BACKGROUND OF THE INVENTION

This invention has relation to counterbalancing cranes of the pedestal type. Such cranes are used for handling cargo from seagoing vessels to floating platforms or to fixed platforms mounted on the sea bottom. They find particular usefulness in offshore oil drilling operations, for example.

It is now well known to support a counterweight on a horizontal supporting surface behind a rearward portion of a rotatable machinery deck in such a manner as to have the counterbalancing effect of the counterweight when needed in handling heavy loads.
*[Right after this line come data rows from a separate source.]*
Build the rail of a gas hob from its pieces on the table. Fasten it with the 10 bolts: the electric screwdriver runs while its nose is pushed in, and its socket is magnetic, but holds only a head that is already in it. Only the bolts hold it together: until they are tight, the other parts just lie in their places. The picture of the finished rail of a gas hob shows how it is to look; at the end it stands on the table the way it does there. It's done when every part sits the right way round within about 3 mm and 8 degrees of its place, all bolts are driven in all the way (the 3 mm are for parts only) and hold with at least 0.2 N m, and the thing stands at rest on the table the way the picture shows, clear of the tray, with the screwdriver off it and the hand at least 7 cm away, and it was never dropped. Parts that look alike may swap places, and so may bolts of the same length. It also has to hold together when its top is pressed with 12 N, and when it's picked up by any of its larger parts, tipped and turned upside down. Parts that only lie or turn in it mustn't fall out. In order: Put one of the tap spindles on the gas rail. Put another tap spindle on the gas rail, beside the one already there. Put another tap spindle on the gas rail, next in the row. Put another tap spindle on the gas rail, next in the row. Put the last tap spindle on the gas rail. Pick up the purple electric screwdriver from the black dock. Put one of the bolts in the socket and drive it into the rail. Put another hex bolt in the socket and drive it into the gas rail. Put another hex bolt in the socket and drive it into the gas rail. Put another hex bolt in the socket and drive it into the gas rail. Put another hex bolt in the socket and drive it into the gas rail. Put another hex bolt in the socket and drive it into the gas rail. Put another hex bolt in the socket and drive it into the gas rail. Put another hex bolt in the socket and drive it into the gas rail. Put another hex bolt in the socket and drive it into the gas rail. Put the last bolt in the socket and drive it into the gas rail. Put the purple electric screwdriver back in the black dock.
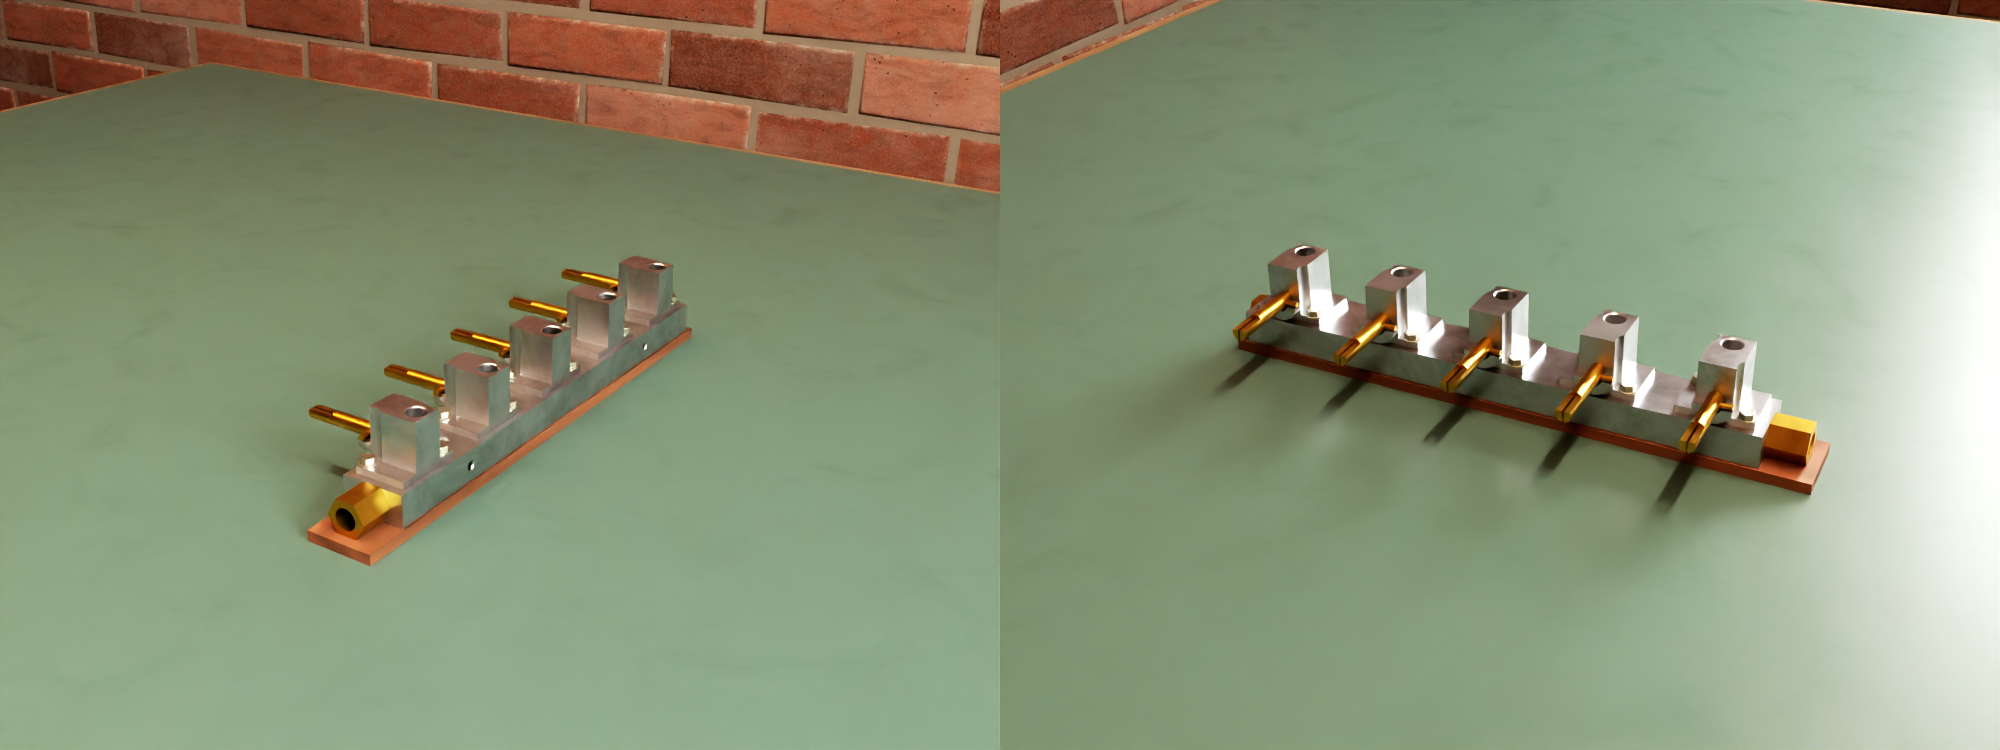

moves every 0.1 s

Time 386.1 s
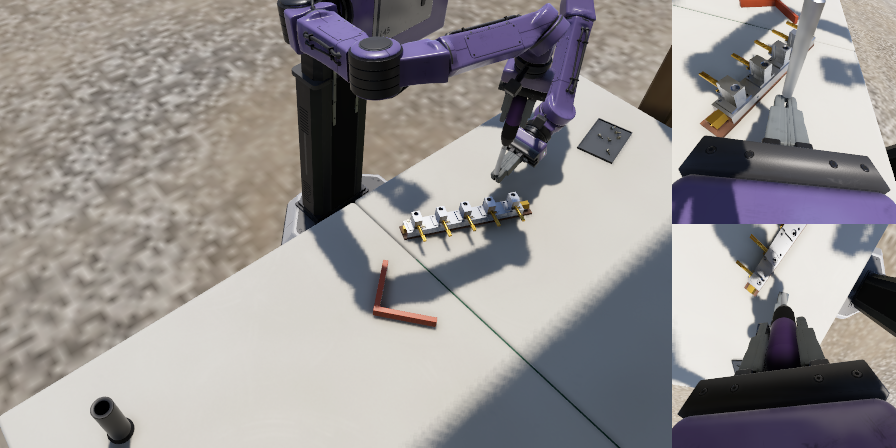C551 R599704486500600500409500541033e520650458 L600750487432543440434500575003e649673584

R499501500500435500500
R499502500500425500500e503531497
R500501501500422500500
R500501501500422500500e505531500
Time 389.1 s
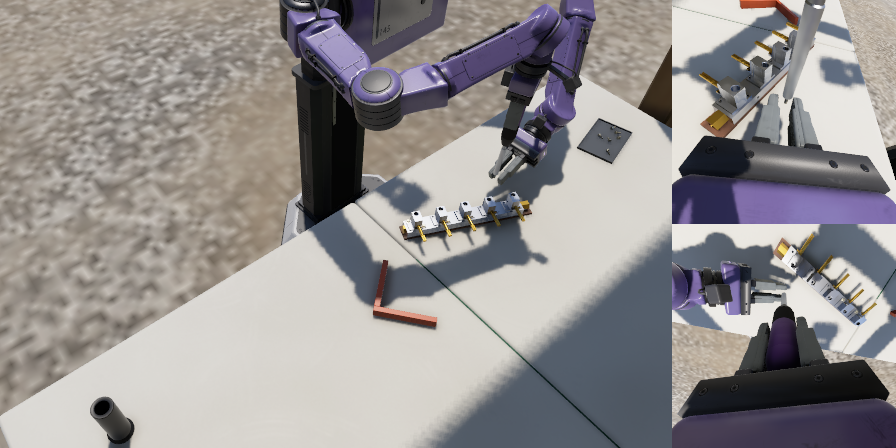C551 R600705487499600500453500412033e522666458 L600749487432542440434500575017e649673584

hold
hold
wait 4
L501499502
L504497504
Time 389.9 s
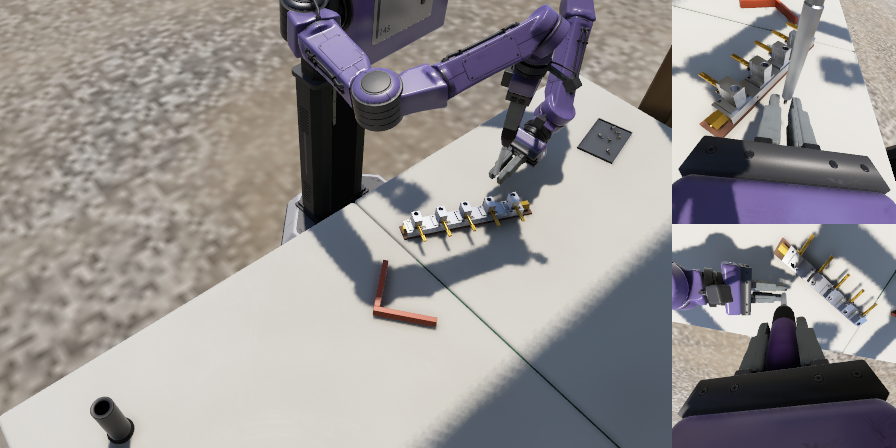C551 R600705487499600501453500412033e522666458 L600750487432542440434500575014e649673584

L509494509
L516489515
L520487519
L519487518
See application of Archer W. Brown et al., filed Dec. 11, 1972, for CRANE COUNTERBALANCING TRAILER ASSEMBLY, now U.S. 3,842,984; No. 3,842,984 a continuation-in-part of application Ser. No. 102,500, filed Dec. 29, 1970; which was a continuation of Application Ser. No. 767,670, originally filed Oct. 15, 1968, now abandoned. See also U.S. Pat. No. 3,485,383.

In the Archer Brown patent, downward stress on the machinery deck by the counterweight is completely avoided by attaching the counterweight to the machinery deck to rotate with the deck, but by supporting it on wheels running on a relatively flat horizontal surface on which the crane carbody is supported. However, in order to utilize the weight of the rearward portion of the machinery deck as additional counterweight at the point when the counterweight is no longer relying on the ground for its support, it is necessary to critically control the relationship between the mast to counterweight suspension and the mast to machinery deck suspension. Only in this manner does the outermost rearward end of the machinery deck become available to counterbalance the load on the boom as the counterweight is lifted from the supporting surface.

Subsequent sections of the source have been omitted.